Metabolic thresholds (indicated in table 1) are used to describe the point (or exercise intensity) where the source your body uses to fuel activity changes significantly and measurably. It is indicative of the various metabolic cross-over points and demarcate specified minimum – maximum training zones respectively. The metabolic thresholds consist of:

  • Fatty acid threshold (FAT) – the exercise intensity where the maximum amount of fat is burned.
  • Aerobic carbohydrate threshold (ACT) – the upper limit of exercise intensity at which the exercise is almost exclusively fuelled by the aerobic glycolytic system (carbohydrates).
  • Lactic acid threshold (LT) – the beginning of the anaerobic metabolism. The exercise intensity where lactate levels have risen above baseline.
  • Onset of Blood Lactate Accumulation (OBLA) – the point where lactate production exceeds lactate clearance and starts to accumulate in the blood.
Table 1: Metabolic thresholds for fuel utilisation.

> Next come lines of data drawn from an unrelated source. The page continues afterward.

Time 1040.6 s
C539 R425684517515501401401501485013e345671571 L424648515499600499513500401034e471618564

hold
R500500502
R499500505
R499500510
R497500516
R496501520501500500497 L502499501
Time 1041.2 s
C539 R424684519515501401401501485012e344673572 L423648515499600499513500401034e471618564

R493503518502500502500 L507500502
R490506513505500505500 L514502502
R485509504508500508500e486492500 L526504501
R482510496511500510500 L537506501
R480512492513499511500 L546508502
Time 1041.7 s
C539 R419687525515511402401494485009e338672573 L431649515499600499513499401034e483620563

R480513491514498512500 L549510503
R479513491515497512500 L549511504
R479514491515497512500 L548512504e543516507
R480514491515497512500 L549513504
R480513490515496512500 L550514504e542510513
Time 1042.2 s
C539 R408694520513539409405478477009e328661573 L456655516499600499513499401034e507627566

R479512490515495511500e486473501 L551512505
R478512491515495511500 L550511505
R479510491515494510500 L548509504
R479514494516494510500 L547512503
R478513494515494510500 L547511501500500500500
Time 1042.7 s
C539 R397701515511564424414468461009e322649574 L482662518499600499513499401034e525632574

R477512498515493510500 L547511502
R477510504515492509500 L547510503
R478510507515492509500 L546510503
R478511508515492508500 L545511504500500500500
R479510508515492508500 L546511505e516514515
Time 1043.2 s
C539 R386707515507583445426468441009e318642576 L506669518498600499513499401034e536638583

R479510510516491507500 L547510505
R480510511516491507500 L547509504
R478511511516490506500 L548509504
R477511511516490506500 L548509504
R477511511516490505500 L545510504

The workload can be defined in terms of objective metabolic variables such as heart rate (HR) and VO2max and/or an athlete’s perceptions such as the rate of perceived exertion and effort.

As seen in figure 2, with specific periodization of training and nutrition, endurance athletes can gain metabolic adaptations, relating to a shift in all of the metabolic thresholds to a higher workload for the same heart rates at all exercise intensity levels therefore improving in athletic performance.

Figure 2: Metabolic shifts with training

Thus, the training and nutritional goals of endurance athletes are:

  • Optimization of aerobic capacity of the lipolytic and glycolytic system
    • Enhanced ability to burn fat (lipolysis) & carbohydrates aerobically
    • Sufficient substrate for metabolic reactions
  • Delayed onset of blood lactate accumulation
    • pH buffering
  • Clearance of blood lactate
  • Shortened recovery
  • Mental alertness
  • Biomechanical efficiency etc.

*NB: Degree to which athletes can adapt to these goals depends on genetic predispositions such as muscle fiber type (fast twitch/slow twitch), recruitment of these fiber types, and other genetic factors.